Most Influential, Equity: T’wina Nobles
Community leader and lawmaker seeks to grow generational wealth in the African American community
By Chris S. Nishiwaki March 11, 2023
T’wina Nobles is one of Seattle’s 25 most influential people reshaping our region. #mostinfluential
Growing up in and out of foster care and homelessness with a drug-addicted mother, T’wina Nobles became familiar with social services and community needs. Now, 41, the wife, mother of four, state senator and leader of two influential organizations — the Urban League of Tacoma and the Black Future Co-op Fund — is working for social justice.
A Democrat, she became only the second Black woman to be elected to the state Senate with an improbable victory over incumbent Steve O’Ban in 2020 in a district that had voted for Republican senators since the 1960s. Retired Democratic State Sen. Rosa Franklin, now 95, was the first.
The Black Future Co-op Fund promotes Black philanthropy for the Black community. The organization is led by four “architects,” all Black women executives: Byrd Barr Place CEO Andrea Caupain Sanderson; Angela Jones, director of the Washington State Initiative for the Bill & Melinda Gates Foundation; Michelle Merriweather, president and CEO of the Urban League of Metropolitan Seattle; and Nobles.

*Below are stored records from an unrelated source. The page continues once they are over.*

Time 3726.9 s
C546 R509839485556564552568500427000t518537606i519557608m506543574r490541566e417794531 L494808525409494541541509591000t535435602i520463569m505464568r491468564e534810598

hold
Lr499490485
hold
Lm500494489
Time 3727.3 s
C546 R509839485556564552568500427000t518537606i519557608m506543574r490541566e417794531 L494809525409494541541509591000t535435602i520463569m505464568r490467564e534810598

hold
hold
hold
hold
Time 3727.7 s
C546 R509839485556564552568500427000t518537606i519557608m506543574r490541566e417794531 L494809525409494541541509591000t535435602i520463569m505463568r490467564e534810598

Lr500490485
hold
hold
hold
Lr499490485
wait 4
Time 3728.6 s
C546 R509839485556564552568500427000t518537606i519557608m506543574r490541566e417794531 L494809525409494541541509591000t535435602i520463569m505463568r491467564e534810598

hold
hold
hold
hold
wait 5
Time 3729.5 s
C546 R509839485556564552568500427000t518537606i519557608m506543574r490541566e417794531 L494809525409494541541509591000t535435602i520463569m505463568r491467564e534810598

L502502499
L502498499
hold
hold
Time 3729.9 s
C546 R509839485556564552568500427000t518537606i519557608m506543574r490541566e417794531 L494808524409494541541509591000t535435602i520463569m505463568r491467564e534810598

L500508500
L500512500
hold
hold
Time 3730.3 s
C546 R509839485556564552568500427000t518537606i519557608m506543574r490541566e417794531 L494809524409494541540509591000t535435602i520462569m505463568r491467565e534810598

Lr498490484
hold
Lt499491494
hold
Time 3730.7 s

There’s no application process. Instead, the four “architects” seek organizations that fulfill the Fund’s mission. The Fund has already distributed more than $2.75 million to organizations in Washington state since 2020, including $1.05 million last March to 21 Black women-led organizations.
“It’s not a situation where you have to apply for funds and be competitive,” says Vivian Phillips, a civic leader and strategic advisor for Pyramid Communications, who consults for the Fund. “You don’t have to compete. They take it upon themselves to identify where the needs are. T’wina (is very) tapped in to the community and knows what those needs are.”
The fund has grown to more than $12 million with ambitions to grow further. It is currently housed under the Seattle Foundation, with a goal of creating an independent nonprofit.
According to the National Committee for Responsive Philanthropy, only 1% of all community foundation funding is dedicated to Black communities. Conversely, Black families give the highest percentage of their wealth, more than any other ethnic group in the United States, outpacing white families by a factor of four as recently as 2016 (8% vs. 2%).
“What we do know about our community is that it is more philanthropic per capita,” Phillips says. “In other words, we do more with less. Those are the factors that make us resilient. We are putting our hands out to give more. That is the brilliance and the importance of the Black Futures Co-op Fund.”